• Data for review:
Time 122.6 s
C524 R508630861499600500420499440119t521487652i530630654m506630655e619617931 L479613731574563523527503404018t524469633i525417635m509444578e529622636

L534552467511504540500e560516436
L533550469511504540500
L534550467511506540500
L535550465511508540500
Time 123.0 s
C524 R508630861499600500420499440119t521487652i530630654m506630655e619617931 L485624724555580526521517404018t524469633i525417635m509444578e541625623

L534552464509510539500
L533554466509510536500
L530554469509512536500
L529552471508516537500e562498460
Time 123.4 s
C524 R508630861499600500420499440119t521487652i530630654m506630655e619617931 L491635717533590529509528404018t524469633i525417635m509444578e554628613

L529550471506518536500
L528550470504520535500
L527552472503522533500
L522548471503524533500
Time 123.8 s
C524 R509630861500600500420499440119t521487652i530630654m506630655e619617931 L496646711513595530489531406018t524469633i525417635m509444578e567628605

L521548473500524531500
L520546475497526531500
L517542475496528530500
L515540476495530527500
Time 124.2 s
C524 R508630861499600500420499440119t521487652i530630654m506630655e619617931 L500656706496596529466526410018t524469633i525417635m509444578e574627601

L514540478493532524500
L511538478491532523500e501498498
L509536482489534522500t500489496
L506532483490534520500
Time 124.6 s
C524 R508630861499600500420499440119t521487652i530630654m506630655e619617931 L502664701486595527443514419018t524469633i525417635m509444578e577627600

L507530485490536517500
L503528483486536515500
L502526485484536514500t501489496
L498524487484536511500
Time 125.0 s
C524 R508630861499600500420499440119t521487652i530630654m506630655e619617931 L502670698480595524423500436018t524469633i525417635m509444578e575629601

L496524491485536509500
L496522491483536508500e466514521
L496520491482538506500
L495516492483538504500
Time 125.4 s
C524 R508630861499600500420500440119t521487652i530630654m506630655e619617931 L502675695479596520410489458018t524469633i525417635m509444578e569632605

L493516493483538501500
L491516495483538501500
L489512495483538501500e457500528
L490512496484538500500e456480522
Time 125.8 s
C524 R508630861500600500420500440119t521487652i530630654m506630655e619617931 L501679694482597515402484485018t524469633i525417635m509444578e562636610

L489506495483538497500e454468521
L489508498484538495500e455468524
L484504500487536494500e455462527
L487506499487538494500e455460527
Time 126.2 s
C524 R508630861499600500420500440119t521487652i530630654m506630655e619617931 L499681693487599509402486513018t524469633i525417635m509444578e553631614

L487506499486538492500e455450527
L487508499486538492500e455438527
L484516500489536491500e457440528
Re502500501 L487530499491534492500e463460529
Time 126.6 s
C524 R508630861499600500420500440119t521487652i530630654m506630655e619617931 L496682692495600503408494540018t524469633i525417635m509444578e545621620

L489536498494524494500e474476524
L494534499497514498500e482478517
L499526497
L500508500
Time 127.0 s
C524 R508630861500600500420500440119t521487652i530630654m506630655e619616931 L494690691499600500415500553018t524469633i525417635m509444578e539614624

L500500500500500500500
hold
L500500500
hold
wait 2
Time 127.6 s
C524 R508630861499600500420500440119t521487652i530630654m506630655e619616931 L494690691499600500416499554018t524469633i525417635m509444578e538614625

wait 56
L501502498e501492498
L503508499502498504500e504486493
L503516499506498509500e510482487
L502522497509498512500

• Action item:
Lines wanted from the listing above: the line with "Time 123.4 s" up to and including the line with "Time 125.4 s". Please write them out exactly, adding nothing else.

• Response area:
Time 123.4 s
C524 R508630861499600500420499440119t521487652i530630654m506630655e619617931 L491635717533590529509528404018t524469633i525417635m509444578e554628613

L529550471506518536500
L528550470504520535500
L527552472503522533500
L522548471503524533500
Time 123.8 s
C524 R509630861500600500420499440119t521487652i530630654m506630655e619617931 L496646711513595530489531406018t524469633i525417635m509444578e567628605

L521548473500524531500
L520546475497526531500
L517542475496528530500
L515540476495530527500
Time 124.2 s
C524 R508630861499600500420499440119t521487652i530630654m506630655e619617931 L500656706496596529466526410018t524469633i525417635m509444578e574627601

L514540478493532524500
L511538478491532523500e501498498
L509536482489534522500t500489496
L506532483490534520500
Time 124.6 s
C524 R508630861499600500420499440119t521487652i530630654m506630655e619617931 L502664701486595527443514419018t524469633i525417635m509444578e577627600

L507530485490536517500
L503528483486536515500
L502526485484536514500t501489496
L498524487484536511500
Time 125.0 s
C524 R508630861499600500420499440119t521487652i530630654m506630655e619617931 L502670698480595524423500436018t524469633i525417635m509444578e575629601

L496524491485536509500
L496522491483536508500e466514521
L496520491482538506500
L495516492483538504500
Time 125.4 s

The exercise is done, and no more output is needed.